Both soy sauce and soy sauce are soy sauce made by brewing and fermentation.
light soy sauce
Color: The color of light soy sauce is reddish brown.
Taste: soy sauce is used for general cooking and tastes salty.
Usage: Light soy sauce is used for seasoning. Because of its light color, it is often used in cooking or cold dishes.
Production of soy sauce: soy sauce is sauce.
A variety of oil, with soybean and flour as the main raw materials, artificially inoculated with koji, naturally exposed to the sun and fermented. Its products are ruddy in color, delicious and harmonious in taste, rich in fermented bean flavor, clear and transparent in body and unique in flavor.
dark soy sauce
Color: the soy sauce is caramel, which is dark, brown and shiny.
Taste: There is a delicious and slightly sweet feeling after eating in the mouth.
Usage: generally used for coloring food. For example, it is better to use it when cooking dishes that need to be colored, such as braised pork.
Production of soy sauce: soy sauce with soy sauce with soy sauce is made by drying the squeezed soy sauce for 2-3 months on the basis of soy sauce with soy sauce, and then precipitating and filtering to obtain soy sauce with soy sauce. The quality of its products is richer than that of soy sauce.

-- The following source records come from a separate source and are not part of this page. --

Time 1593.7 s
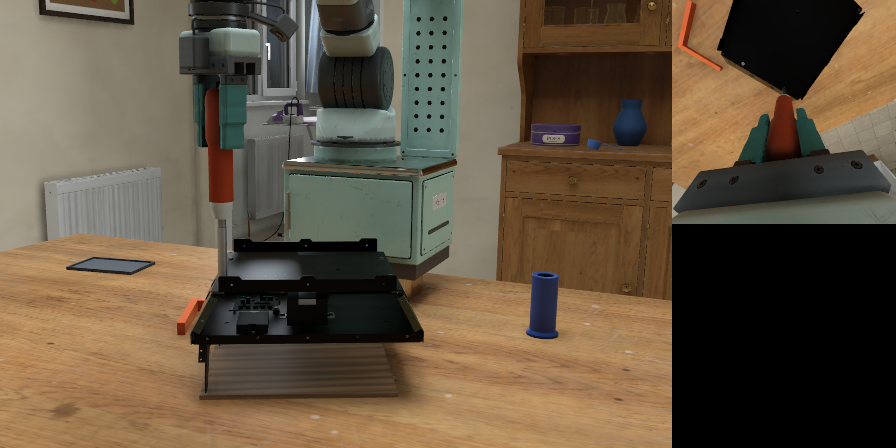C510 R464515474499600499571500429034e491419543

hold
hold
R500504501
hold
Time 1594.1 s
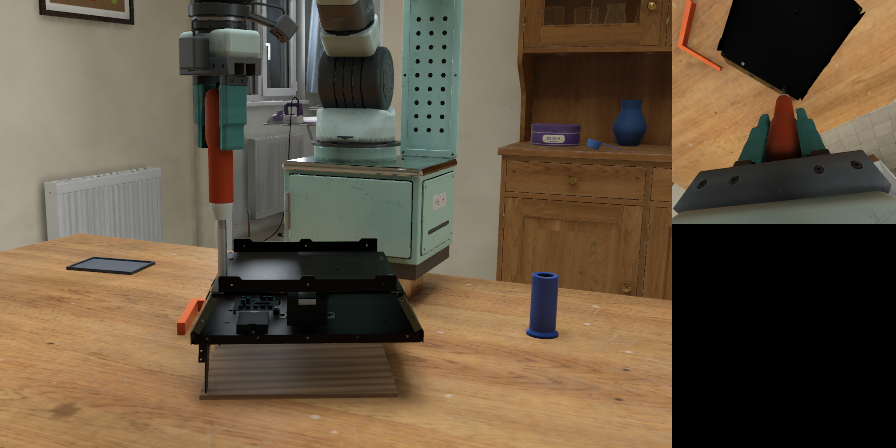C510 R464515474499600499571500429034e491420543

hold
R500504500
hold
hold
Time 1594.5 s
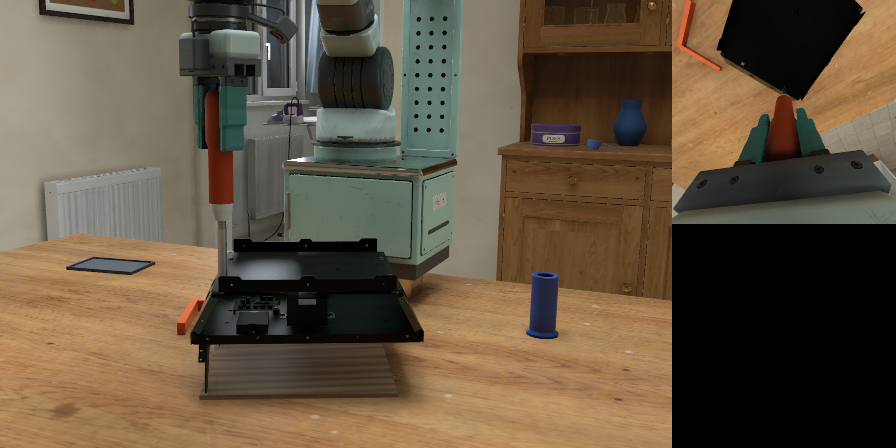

Umami flavor of soy sauce and soy sauce.
The umami taste of soy sauce depends on the content of amino acid phthalein nitrogen. Generally speaking, the higher the amino acid phthalein nitrogen, the higher the grade of soy sauce, which means the better the quality. According to the standard of soy sauce brewing in China, amino acid phthalein nitrogen >: 0.8g/ 100 ml is the special grade; > 0.7/100 ml is the first grade; > 0.55/100 ml is secondary; > 0.4/100 ml is level 3. However, it does not mean that the higher the amino acid phthalein nitrogen, the better the soy sauce. Because the nitrogen acid phthalein helium mixed with soy sauce is also very high, or some illegal suppliers have added a lot of flavor agents in it, and the amino acids are also high, but this does not mean that it is a good soy sauce.

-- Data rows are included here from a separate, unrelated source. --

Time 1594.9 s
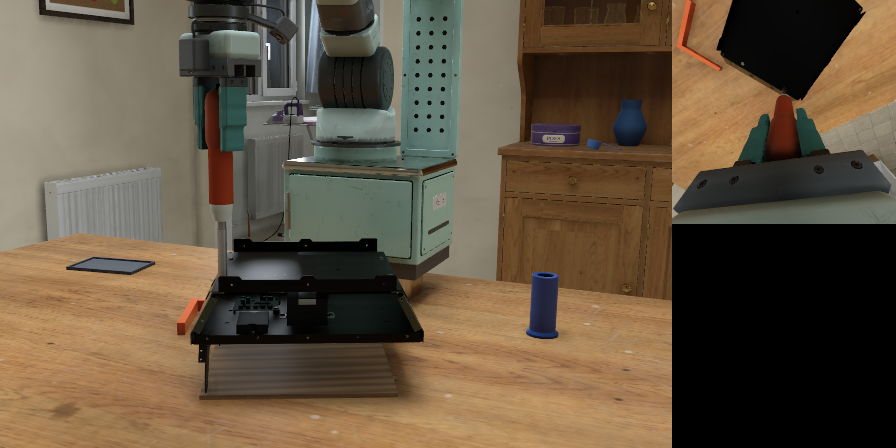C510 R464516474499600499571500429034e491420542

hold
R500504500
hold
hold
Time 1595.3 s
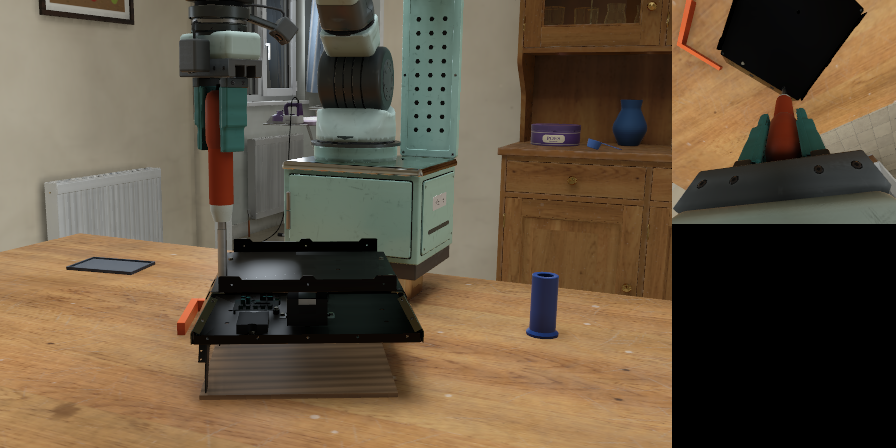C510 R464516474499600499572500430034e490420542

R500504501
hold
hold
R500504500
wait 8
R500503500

Distinguish between soy sauce and soy sauce
Look at the color: you can pour soy sauce into a white porcelain plate and shake the color. The soy sauce is reddish brown, while the soy sauce is brown and shiny.

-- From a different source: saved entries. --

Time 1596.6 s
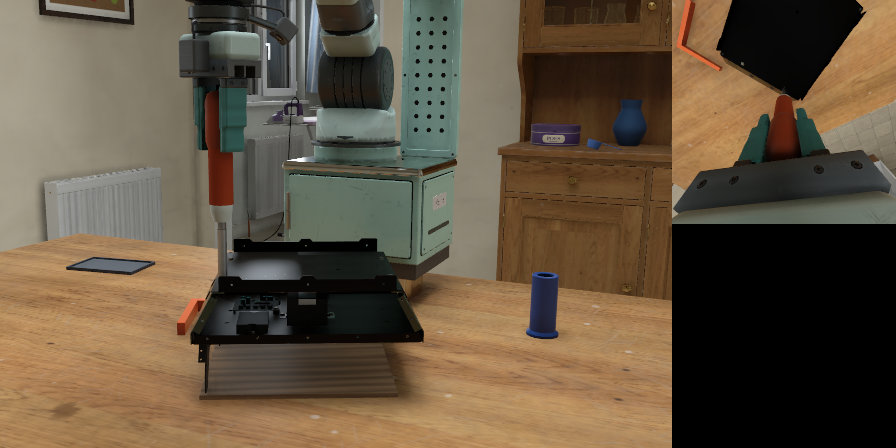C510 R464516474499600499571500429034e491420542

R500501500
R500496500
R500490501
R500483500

Taste: soy sauce tastes salty; After the soy sauce is eaten in the mouth, it has a delicious sweetness.
Buy soy sauce to see the sign
When choosing soy sauce, look at whether there is a QS sign on the packaging of soy sauce, which is the access sign for soy sauce to enter the market; Look at whether the soy sauce is brewed or blended. If the soy sauce is not marked as brewed or blended, the soy sauce is an unqualified product. Finally, it depends on whether the label indicates whether it is used with meals or cooking, because the hygiene indexes of the two are different. Soy sauce for meals can be directly eaten, and the hygiene indexes are better, while the cooked soy sauce can not be directly eaten, but can only be used for cooking and stir-frying.